2015-04-tom-johnson-all-japan-research-team-hironari-nozaki.jpg

Hironari Nozaki
Citi
First-Place Appearances: 11

Total Appearances: 13

Analyst Debut: 2003

After having slipped to No. 2 on this list last year, All-Japan Research Team Hall of Fame analyst Hironari Nozaki reclaims the top spot. The 51-year-old Citi researcher wins investor praise for his October “Japanese Banks in a Global Context” primer, which compared the total loss-absorption capacity of various financial institutions amid uncertainties about global regulatory reform. The report was especially helpful in the lead-up to the November Group of 20 economic summit in Australia, buy-siders say. “Nozaki’s greatest strength is that he understands and can explain intelligently the inner workings of each company and the interplay between the regulators, the central banks and the managers of each institution,” observes one asset manager.

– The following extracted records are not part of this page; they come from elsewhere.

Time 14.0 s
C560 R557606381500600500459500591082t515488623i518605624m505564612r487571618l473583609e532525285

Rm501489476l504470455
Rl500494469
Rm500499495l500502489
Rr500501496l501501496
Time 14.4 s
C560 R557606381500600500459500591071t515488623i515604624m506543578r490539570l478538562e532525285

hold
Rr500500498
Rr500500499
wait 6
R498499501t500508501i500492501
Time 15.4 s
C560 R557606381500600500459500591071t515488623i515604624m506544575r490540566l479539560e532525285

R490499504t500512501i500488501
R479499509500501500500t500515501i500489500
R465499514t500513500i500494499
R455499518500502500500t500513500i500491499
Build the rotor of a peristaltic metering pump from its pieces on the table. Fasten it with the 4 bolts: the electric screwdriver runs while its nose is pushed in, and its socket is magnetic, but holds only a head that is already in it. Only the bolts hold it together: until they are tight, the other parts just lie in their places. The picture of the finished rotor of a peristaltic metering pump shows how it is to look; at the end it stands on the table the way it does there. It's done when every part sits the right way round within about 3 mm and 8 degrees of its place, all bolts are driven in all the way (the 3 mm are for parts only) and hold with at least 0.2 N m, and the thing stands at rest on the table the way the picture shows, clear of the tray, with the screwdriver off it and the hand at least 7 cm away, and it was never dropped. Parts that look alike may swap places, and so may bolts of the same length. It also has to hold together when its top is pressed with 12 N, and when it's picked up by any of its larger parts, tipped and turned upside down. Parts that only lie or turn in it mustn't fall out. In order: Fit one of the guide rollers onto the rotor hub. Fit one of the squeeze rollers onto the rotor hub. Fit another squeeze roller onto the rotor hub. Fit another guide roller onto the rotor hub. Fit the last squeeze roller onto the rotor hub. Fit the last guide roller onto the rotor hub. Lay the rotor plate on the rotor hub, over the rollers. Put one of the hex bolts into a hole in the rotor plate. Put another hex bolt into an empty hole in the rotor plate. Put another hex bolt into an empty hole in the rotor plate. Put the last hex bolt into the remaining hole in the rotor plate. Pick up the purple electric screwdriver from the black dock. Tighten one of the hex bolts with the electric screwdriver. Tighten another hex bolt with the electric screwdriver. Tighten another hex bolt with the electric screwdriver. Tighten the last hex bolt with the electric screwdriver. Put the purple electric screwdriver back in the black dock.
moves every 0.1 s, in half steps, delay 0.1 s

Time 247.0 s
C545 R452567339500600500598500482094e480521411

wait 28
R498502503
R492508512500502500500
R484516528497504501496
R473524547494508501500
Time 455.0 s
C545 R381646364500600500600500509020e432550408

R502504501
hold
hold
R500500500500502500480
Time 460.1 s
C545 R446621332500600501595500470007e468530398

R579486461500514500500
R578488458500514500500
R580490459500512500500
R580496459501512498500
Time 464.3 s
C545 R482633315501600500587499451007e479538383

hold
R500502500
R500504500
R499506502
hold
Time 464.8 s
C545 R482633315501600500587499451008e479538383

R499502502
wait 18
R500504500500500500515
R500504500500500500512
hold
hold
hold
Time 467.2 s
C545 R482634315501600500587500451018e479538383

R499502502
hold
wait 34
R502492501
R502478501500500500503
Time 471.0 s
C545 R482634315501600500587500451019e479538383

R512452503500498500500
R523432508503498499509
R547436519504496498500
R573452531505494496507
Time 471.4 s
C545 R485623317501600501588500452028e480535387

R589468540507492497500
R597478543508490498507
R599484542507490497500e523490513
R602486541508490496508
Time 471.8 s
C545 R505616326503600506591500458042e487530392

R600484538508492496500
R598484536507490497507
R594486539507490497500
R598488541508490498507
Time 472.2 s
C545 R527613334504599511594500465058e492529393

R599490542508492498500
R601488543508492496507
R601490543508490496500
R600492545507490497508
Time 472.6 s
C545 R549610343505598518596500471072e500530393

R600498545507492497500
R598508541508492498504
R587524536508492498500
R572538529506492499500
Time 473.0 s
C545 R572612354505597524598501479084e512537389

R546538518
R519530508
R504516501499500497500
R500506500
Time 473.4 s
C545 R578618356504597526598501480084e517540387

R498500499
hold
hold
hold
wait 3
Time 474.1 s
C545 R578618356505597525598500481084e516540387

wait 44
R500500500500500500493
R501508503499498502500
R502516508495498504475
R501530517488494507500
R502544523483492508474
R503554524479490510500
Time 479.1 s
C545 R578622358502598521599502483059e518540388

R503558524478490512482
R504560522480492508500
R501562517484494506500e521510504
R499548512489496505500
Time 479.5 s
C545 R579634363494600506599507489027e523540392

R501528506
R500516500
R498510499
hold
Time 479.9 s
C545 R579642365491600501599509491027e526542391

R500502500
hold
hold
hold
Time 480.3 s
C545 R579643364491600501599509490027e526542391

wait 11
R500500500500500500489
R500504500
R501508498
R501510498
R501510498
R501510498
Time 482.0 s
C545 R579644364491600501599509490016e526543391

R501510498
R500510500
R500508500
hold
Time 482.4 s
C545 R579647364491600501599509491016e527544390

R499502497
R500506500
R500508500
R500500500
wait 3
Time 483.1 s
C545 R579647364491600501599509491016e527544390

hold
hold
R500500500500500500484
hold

In January the analyst named three Tokyo-based banks as among the most promising in his 15-name sector portfolio: Sumitomo Mitsui Financial Group, Sumitomo Mitsui Trust Holdings and Shinsei Bank. These firms enjoy declining costs of capital, he notes, and their management teams have renewed their share-buyback programs. By late March the shares had advanced 9.7 percent, 12.6 percent and 16.6 percent, respectively, to ¥4,726.50, ¥516.60 and ¥246, while Japanese banks overall gained 12.5 percent. He projects that the stocks will rise to ¥6,500, ¥580 and ¥330. “Nozaki is good at explaining fundamentals, including global comparables and regulations, from a global investor’s point of view,” another admirer remarks. Although clients will surely miss Nozaki’s insight, those abilities should serve him well in his next career. Nozaki left Citi at the end of last month to become a professor of economics and finance at Kyoto Bunkyo University.